— Вы можете оставить свой телефон. При случае я постараюсь обговорить ваш вопрос с немецкими властями.
Ганна медленно повернула голову, и взгляды их встретились.
— Я оставлю мой телефон представителю немецкой власти, — ответила Ганна, — мне не нужны посредники.
Богданович усмехнулся:
— Как знаете. Во всяком случае, принимая решение, они обратятся ко мне за консультацией.
— Так ведь я украинка…
— Как же, как же… Но украинского отдела в Париже нет, слава богу. Так что решайте. Мне, во всяком случае, было бы любопытно навестить вас.
…Два года назад, когда Ганна решила принять приглашение, пришедшее из Парижа, и уехала от Ладислава и мальчиков, муж сказал, что будет считать ее отъезд окончательным разрывом, и она устало согласилась с этим, потому что бесконечные ночные разговоры (попытки объяснить ему, что едет она не из-за прихоти и не потому, что ищет каких-то новых ощущений, а лишь по необходимости работать) до того утомили обоих, что стало ясно — прежнее, привычное, принадлежащее только им двоим кончилось, ушло безвозвратно.
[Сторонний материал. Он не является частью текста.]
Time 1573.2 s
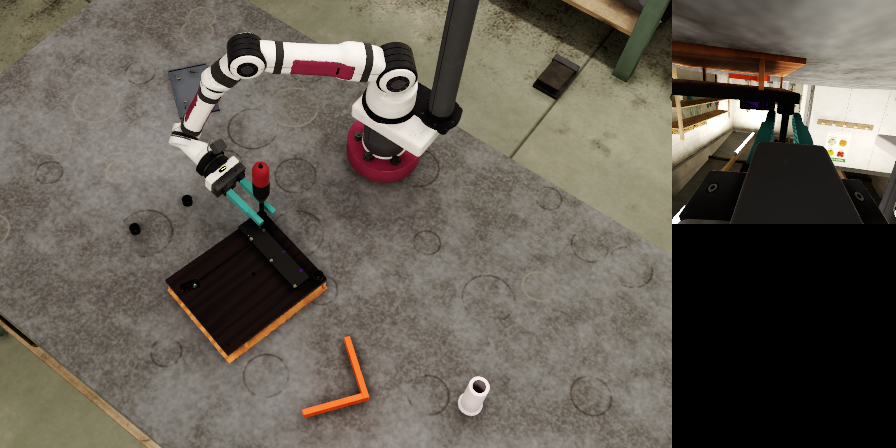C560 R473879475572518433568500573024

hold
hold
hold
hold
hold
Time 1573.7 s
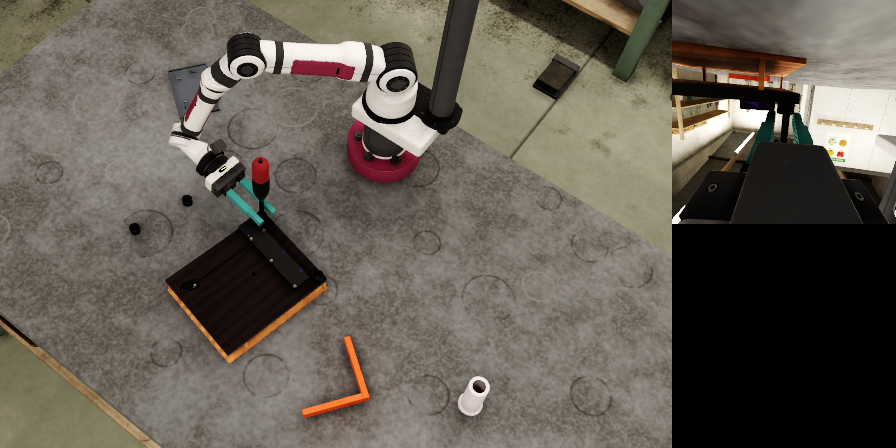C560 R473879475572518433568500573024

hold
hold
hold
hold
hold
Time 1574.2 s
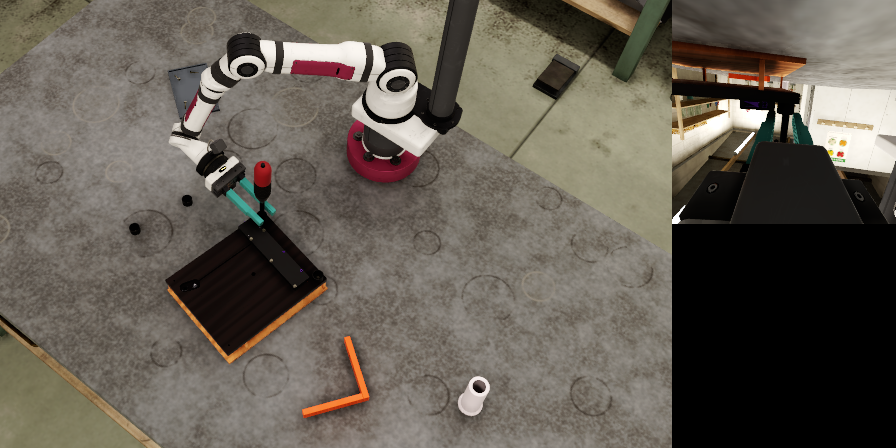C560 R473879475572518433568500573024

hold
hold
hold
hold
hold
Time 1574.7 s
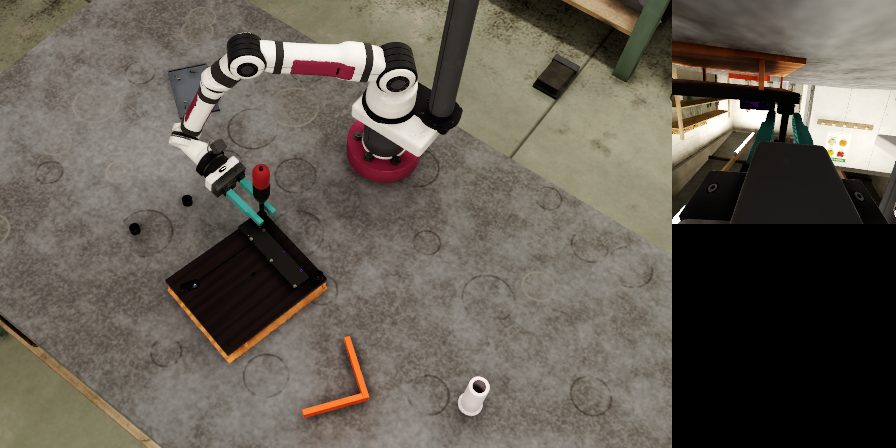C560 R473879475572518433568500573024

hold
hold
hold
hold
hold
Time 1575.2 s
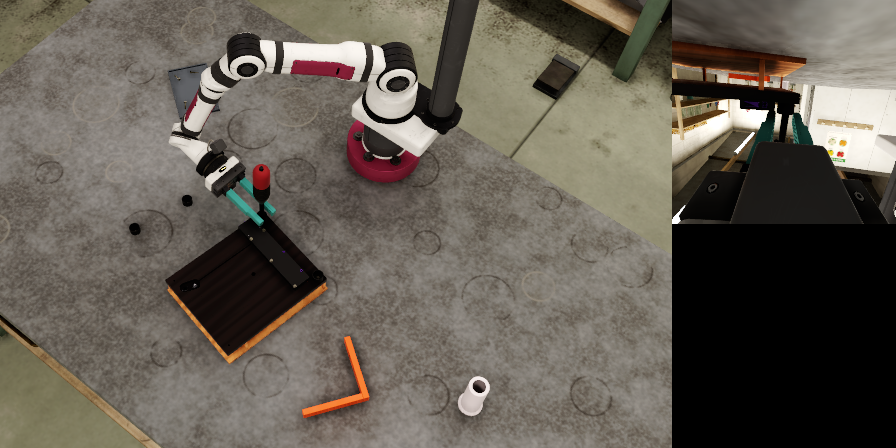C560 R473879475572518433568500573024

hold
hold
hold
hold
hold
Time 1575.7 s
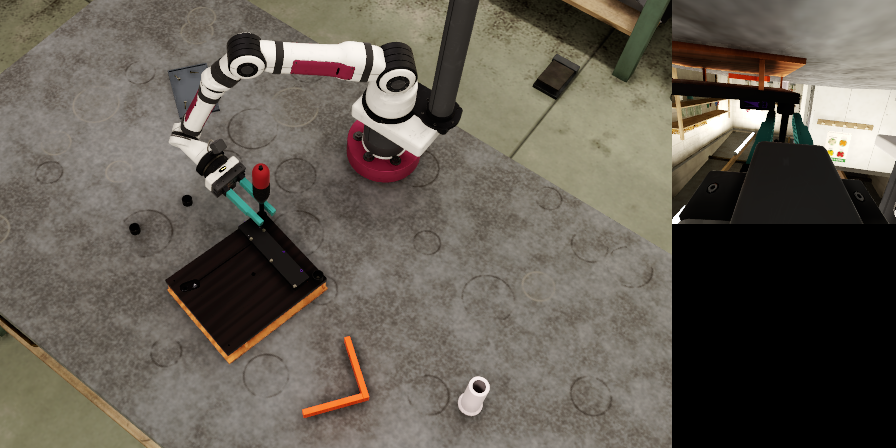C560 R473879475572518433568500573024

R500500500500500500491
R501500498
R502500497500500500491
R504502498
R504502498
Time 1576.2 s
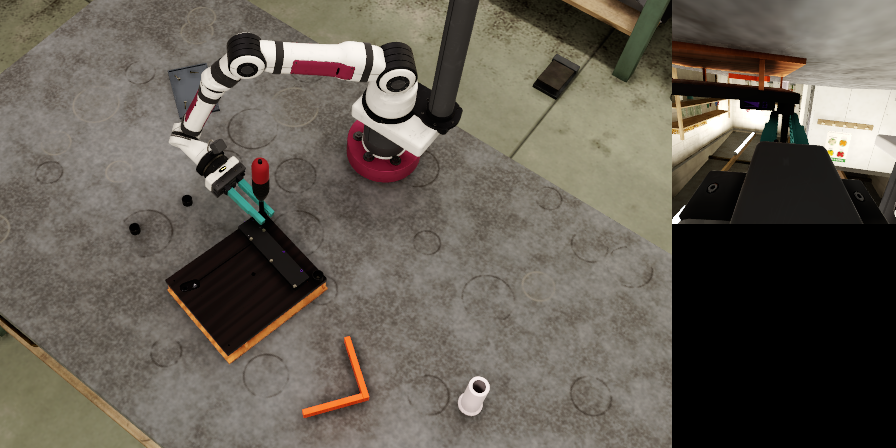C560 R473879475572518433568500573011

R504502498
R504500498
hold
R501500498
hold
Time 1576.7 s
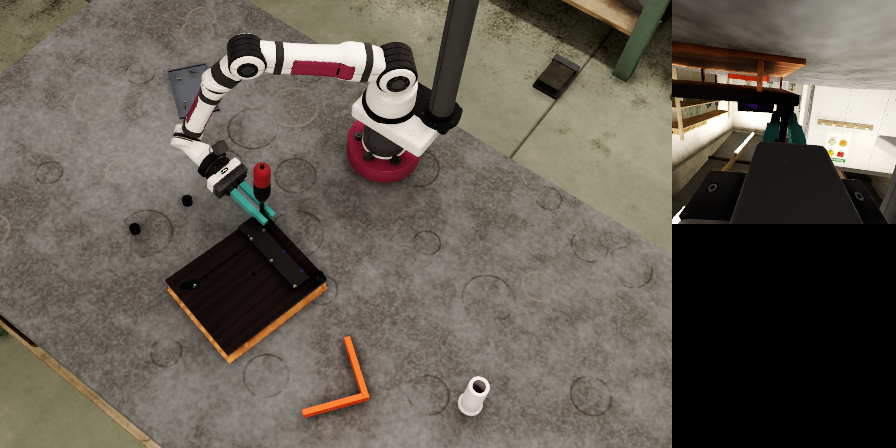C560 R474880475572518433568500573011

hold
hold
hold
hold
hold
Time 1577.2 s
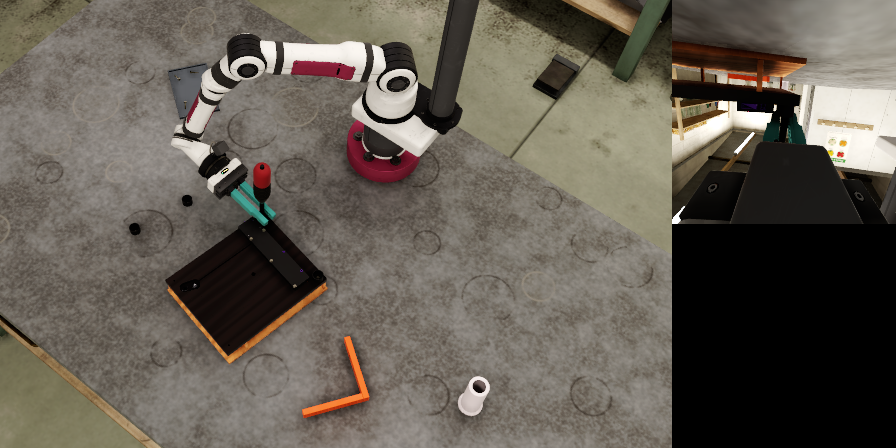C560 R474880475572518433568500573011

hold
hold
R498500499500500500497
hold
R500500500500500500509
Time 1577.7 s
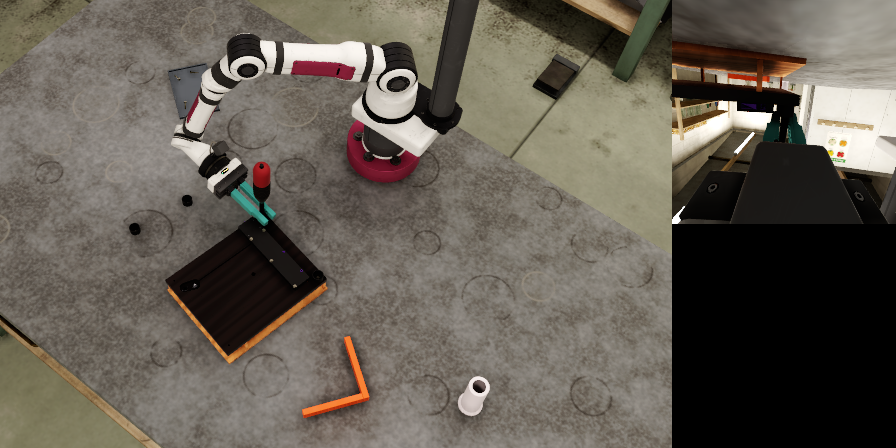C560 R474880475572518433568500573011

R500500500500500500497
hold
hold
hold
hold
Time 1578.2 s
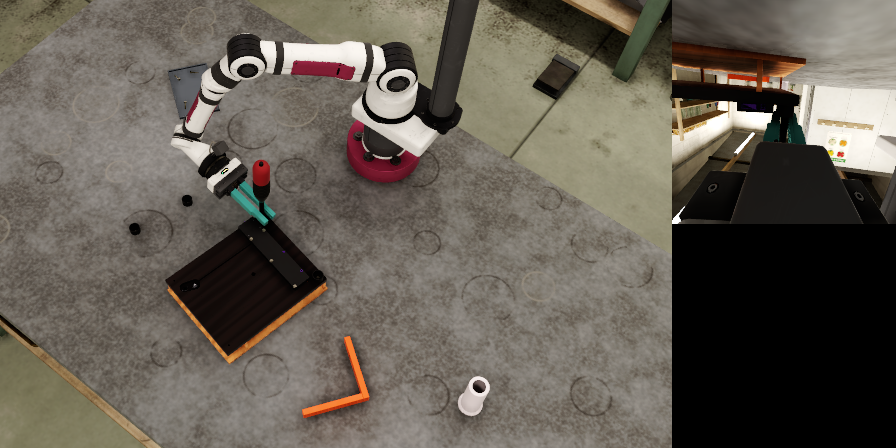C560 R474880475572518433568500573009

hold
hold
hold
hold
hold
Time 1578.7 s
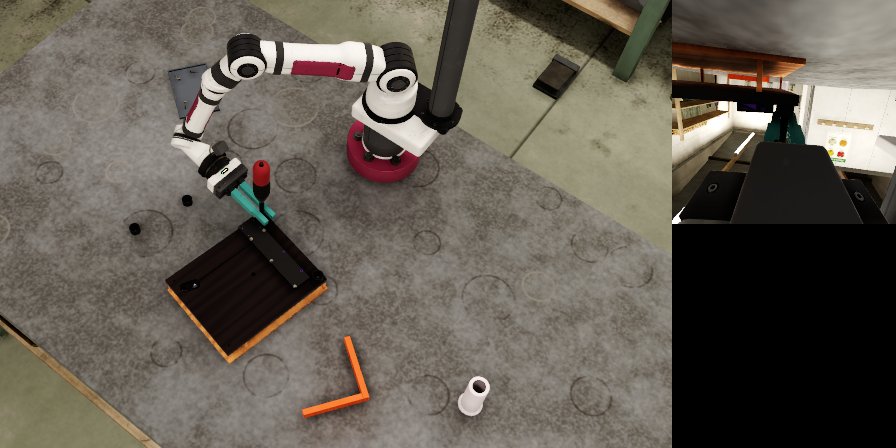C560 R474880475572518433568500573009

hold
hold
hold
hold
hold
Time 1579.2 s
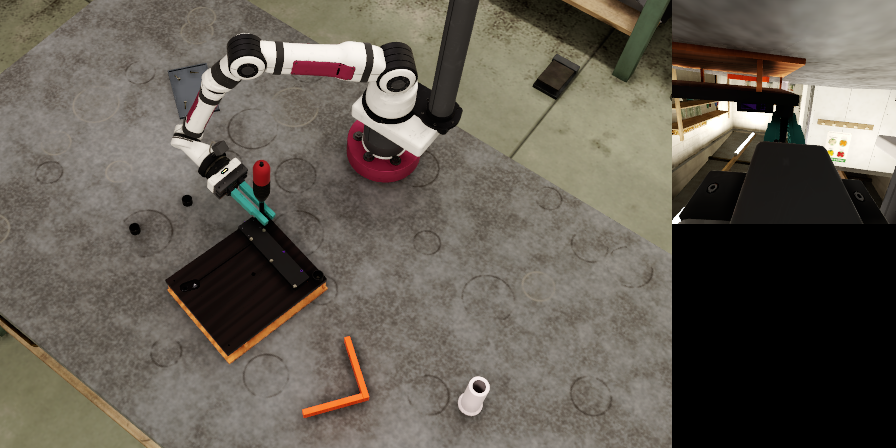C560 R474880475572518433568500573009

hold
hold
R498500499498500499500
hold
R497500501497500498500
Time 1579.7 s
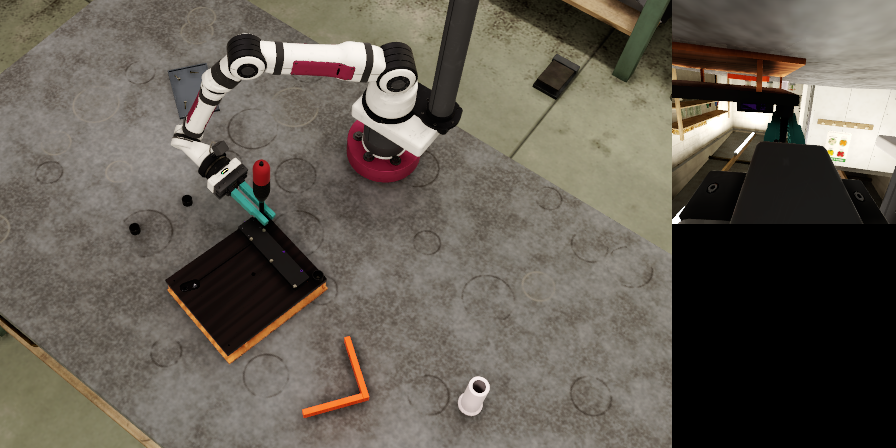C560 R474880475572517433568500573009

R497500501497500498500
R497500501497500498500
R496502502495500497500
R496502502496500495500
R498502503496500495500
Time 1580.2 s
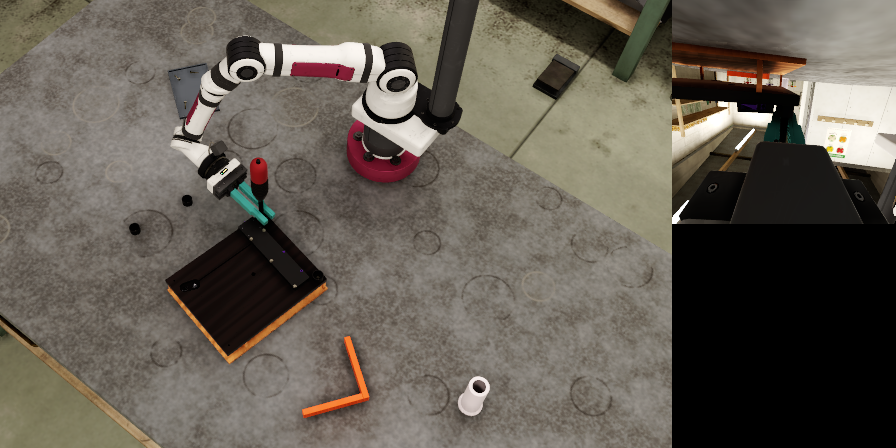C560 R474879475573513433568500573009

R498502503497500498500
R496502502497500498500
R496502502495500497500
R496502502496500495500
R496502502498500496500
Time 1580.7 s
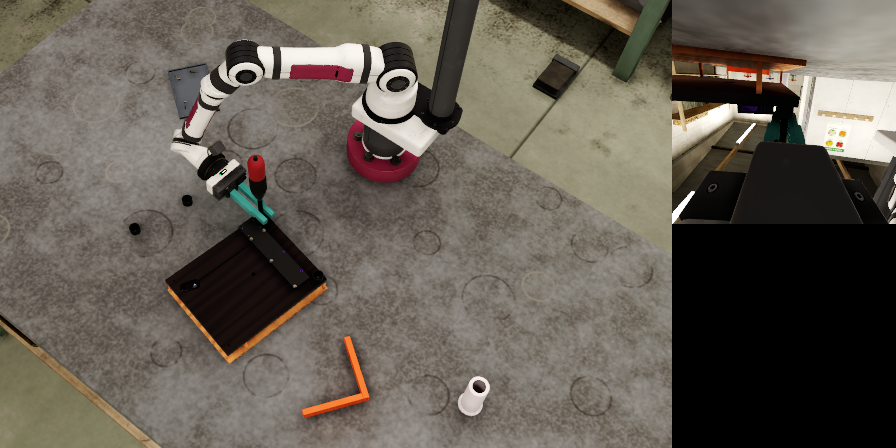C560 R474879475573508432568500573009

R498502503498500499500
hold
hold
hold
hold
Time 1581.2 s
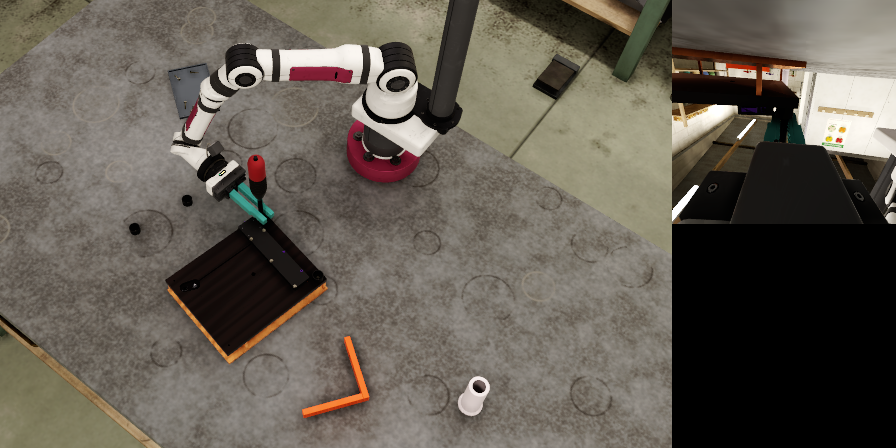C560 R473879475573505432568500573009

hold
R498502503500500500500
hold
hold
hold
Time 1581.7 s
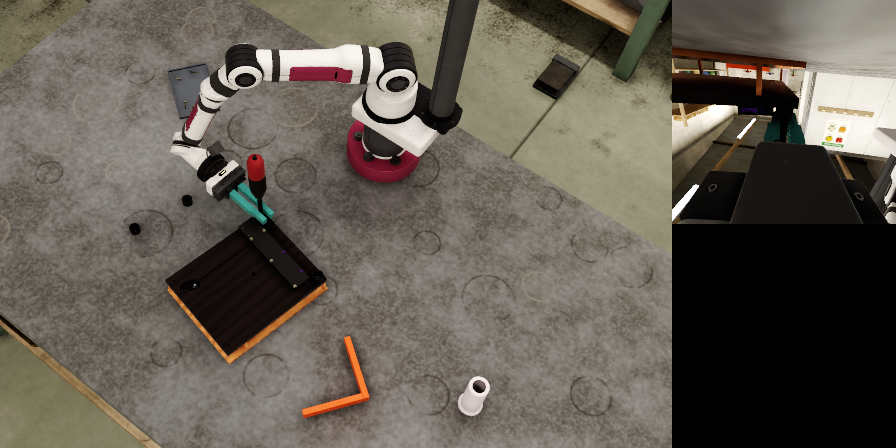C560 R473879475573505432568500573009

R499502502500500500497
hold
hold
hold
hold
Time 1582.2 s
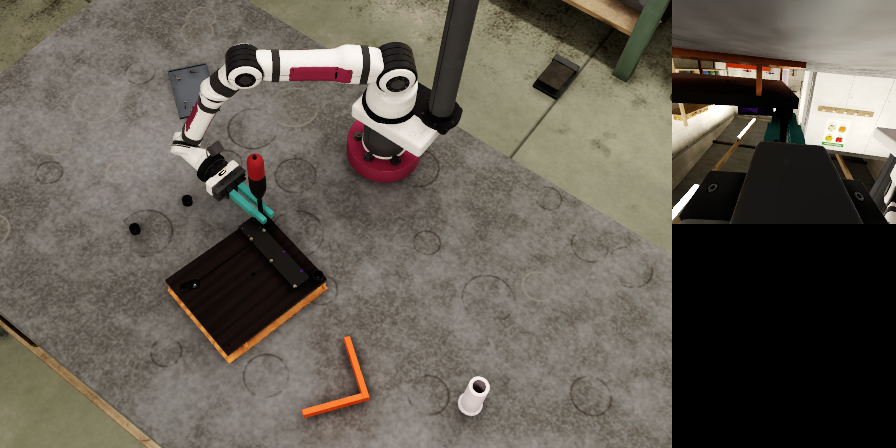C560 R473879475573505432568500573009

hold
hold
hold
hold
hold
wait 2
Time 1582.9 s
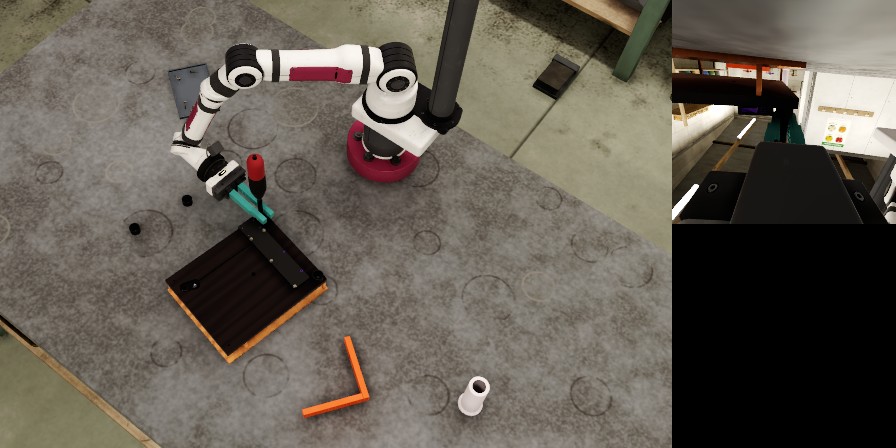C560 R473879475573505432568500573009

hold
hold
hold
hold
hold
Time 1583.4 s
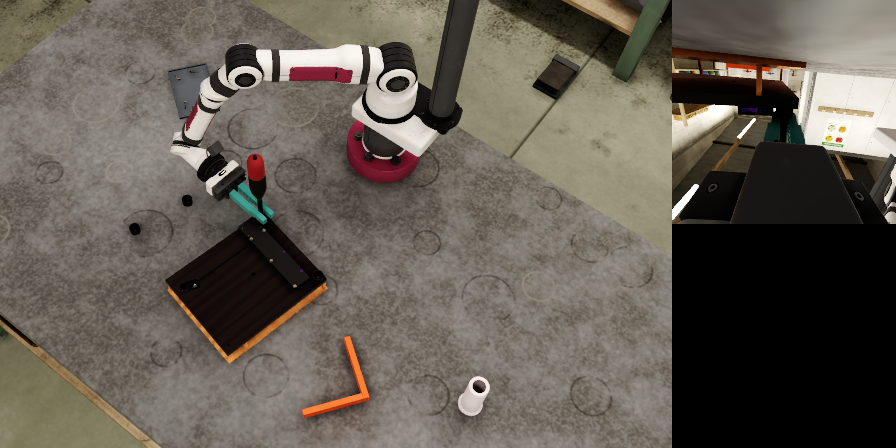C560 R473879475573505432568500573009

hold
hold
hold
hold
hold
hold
В Париже она находила вначале счастье и спокойствие в творчестве: работала в огромной архитектурной мастерской, и проекты ее вызывали восторг у коллег. С первого гонорара она отправила деньги в Краков и письмо Ладиславу — доброе, грустное, с просьбой приехать с мальчиками в Париж. Считала дни, раскрашивая их в разные цвета. Она верила, что каждый день недели имеет свой особый цвет: суббота — это обязательно густая зелень с проблесками легкой и яркой желтизны; среда — день перелома, предтеча субботы, резкие оранжевые линии; воскресенье — это грустный день для тех, кто творит, а не работает, и для Ганны это был самый плохой день, ибо он отрывал ее от постоянной увлеченности делом, а она еще не имела достаточно денег, чтобы снять себе мастерскую, оборудовать ее и работать по воскресеньям — тогда бы и этот день был зеленым, ведь нет ничего прекраснее зеленого цвета, потому что это весна, или июньское лето, и тишина, и пение птиц — невидимых, но близких.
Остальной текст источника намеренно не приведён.